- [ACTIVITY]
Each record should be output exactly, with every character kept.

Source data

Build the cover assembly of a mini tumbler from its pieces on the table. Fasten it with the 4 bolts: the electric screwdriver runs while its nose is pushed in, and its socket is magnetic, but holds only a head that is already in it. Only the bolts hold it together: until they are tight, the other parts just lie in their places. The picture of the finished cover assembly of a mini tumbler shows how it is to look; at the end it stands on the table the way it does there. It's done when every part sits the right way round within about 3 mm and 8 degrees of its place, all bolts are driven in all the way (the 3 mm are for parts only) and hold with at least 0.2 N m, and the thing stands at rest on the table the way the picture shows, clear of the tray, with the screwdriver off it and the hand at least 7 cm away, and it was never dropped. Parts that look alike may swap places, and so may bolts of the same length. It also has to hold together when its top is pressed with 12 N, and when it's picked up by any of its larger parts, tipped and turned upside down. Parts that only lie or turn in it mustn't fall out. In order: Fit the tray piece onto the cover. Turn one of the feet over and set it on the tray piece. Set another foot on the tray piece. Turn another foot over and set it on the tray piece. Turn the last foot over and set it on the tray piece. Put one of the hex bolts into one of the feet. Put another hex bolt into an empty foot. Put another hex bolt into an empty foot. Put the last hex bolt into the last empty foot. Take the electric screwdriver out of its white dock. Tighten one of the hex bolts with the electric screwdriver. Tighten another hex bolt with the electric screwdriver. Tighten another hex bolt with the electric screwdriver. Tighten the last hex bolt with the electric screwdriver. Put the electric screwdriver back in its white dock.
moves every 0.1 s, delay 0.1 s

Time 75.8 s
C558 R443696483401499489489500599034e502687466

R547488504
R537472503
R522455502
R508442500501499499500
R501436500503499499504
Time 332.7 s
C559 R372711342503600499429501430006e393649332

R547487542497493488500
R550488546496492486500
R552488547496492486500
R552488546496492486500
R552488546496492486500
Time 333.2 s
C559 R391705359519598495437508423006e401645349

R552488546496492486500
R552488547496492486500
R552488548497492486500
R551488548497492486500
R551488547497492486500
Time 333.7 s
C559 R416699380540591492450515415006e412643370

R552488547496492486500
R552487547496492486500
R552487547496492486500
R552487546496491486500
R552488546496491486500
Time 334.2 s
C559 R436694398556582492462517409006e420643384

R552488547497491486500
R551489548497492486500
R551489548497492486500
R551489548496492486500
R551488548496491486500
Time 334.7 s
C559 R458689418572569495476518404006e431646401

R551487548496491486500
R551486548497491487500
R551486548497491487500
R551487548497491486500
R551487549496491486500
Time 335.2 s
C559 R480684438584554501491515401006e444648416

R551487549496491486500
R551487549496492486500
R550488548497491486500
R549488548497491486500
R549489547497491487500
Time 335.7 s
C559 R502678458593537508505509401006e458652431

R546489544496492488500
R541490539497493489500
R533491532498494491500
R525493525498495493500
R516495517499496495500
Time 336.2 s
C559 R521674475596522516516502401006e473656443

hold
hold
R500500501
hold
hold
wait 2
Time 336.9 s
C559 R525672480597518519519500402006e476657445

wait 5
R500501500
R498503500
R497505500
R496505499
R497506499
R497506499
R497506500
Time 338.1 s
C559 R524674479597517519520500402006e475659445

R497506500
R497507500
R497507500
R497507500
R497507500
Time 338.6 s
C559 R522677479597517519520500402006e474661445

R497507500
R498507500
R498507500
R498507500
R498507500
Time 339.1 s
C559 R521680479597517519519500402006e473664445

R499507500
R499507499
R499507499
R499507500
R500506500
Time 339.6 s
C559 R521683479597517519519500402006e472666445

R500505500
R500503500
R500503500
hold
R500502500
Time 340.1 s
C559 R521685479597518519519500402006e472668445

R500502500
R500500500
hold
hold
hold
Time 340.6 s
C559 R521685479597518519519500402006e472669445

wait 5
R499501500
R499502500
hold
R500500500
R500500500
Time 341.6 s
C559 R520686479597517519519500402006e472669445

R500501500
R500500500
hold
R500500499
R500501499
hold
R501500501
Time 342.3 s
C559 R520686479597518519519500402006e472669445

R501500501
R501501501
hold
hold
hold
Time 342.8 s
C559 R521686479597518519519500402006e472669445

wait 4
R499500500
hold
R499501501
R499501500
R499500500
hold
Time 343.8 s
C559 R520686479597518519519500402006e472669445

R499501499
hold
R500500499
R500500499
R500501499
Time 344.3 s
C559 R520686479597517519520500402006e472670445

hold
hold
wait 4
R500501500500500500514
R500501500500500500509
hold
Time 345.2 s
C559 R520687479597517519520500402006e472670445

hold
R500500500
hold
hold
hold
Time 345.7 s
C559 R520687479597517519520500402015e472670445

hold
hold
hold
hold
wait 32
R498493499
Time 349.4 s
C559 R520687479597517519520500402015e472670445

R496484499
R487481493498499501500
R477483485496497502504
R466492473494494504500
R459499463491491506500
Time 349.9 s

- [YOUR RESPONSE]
Build the cover assembly of a mini tumbler from its pieces on the table. Fasten it with the 4 bolts: the electric screwdriver runs while its nose is pushed in, and its socket is magnetic, but holds only a head that is already in it. Only the bolts hold it together: until they are tight, the other parts just lie in their places. The picture of the finished cover assembly of a mini tumbler shows how it is to look; at the end it stands on the table the way it does there. It's done when every part sits the right way round within about 3 mm and 8 degrees of its place, all bolts are driven in all the way (the 3 mm are for parts only) and hold with at least 0.2 N m, and the thing stands at rest on the table the way the picture shows, clear of the tray, with the screwdriver off it and the hand at least 7 cm away, and it was never dropped. Parts that look alike may swap places, and so may bolts of the same length. It also has to hold together when its top is pressed with 12 N, and when it's picked up by any of its larger parts, tipped and turned upside down. Parts that only lie or turn in it mustn't fall out. In order: Fit the tray piece onto the cover. Turn one of the feet over and set it on the tray piece. Set another foot on the tray piece. Turn another foot over and set it on the tray piece. Turn the last foot over and set it on the tray piece. Put one of the hex bolts into one of the feet. Put another hex bolt into an empty foot. Put another hex bolt into an empty foot. Put the last hex bolt into the last empty foot. Take the electric screwdriver out of its white dock. Tighten one of the hex bolts with the electric screwdriver. Tighten another hex bolt with the electric screwdriver. Tighten another hex bolt with the electric screwdriver. Tighten the last hex bolt with the electric screwdriver. Put the electric screwdriver back in its white dock.
moves every 0.1 s, delay 0.1 s

Time 75.8 s
C558 R443696483401499489489500599034e502687466

R547488504
R537472503
R522455502
R508442500501499499500
R501436500503499499504
Time 332.7 s
C559 R372711342503600499429501430006e393649332

R547487542497493488500
R550488546496492486500
R552488547496492486500
R552488546496492486500
R552488546496492486500
Time 333.2 s
C559 R391705359519598495437508423006e401645349

R552488546496492486500
R552488547496492486500
R552488548497492486500
R551488548497492486500
R551488547497492486500
Time 333.7 s
C559 R416699380540591492450515415006e412643370

R552488547496492486500
R552487547496492486500
R552487547496492486500
R552487546496491486500
R552488546496491486500
Time 334.2 s
C559 R436694398556582492462517409006e420643384

R552488547497491486500
R551489548497492486500
R551489548497492486500
R551489548496492486500
R551488548496491486500
Time 334.7 s
C559 R458689418572569495476518404006e431646401

R551487548496491486500
R551486548497491487500
R551486548497491487500
R551487548497491486500
R551487549496491486500
Time 335.2 s
C559 R480684438584554501491515401006e444648416

R551487549496491486500
R551487549496492486500
R550488548497491486500
R549488548497491486500
R549489547497491487500
Time 335.7 s
C559 R502678458593537508505509401006e458652431

R546489544496492488500
R541490539497493489500
R533491532498494491500
R525493525498495493500
R516495517499496495500
Time 336.2 s
C559 R521674475596522516516502401006e473656443

hold
hold
R500500501
hold
hold
wait 2
Time 336.9 s
C559 R525672480597518519519500402006e476657445

wait 5
R500501500
R498503500
R497505500
R496505499
R497506499
R497506499
R497506500
Time 338.1 s
C559 R524674479597517519520500402006e475659445

R497506500
R497507500
R497507500
R497507500
R497507500
Time 338.6 s
C559 R522677479597517519520500402006e474661445

R497507500
R498507500
R498507500
R498507500
R498507500
Time 339.1 s
C559 R521680479597517519519500402006e473664445

R499507500
R499507499
R499507499
R499507500
R500506500
Time 339.6 s
C559 R521683479597517519519500402006e472666445

R500505500
R500503500
R500503500
hold
R500502500
Time 340.1 s
C559 R521685479597518519519500402006e472668445

R500502500
R500500500
hold
hold
hold
Time 340.6 s
C559 R521685479597518519519500402006e472669445

wait 5
R499501500
R499502500
hold
R500500500
R500500500
Time 341.6 s
C559 R520686479597517519519500402006e472669445

R500501500
R500500500
hold
R500500499
R500501499
hold
R501500501
Time 342.3 s
C559 R520686479597518519519500402006e472669445

R501500501
R501501501
hold
hold
hold
Time 342.8 s
C559 R521686479597518519519500402006e472669445

wait 4
R499500500
hold
R499501501
R499501500
R499500500
hold
Time 343.8 s
C559 R520686479597518519519500402006e472669445

R499501499
hold
R500500499
R500500499
R500501499
Time 344.3 s
C559 R520686479597517519520500402006e472670445

hold
hold
wait 4
R500501500500500500514
R500501500500500500509
hold
Time 345.2 s
C559 R520687479597517519520500402006e472670445

hold
R500500500
hold
hold
hold
Time 345.7 s
C559 R520687479597517519520500402015e472670445

hold
hold
hold
hold
wait 32
R498493499
Time 349.4 s
C559 R520687479597517519520500402015e472670445

R496484499
R487481493498499501500
R477483485496497502504
R466492473494494504500
R459499463491491506500
Time 349.9 s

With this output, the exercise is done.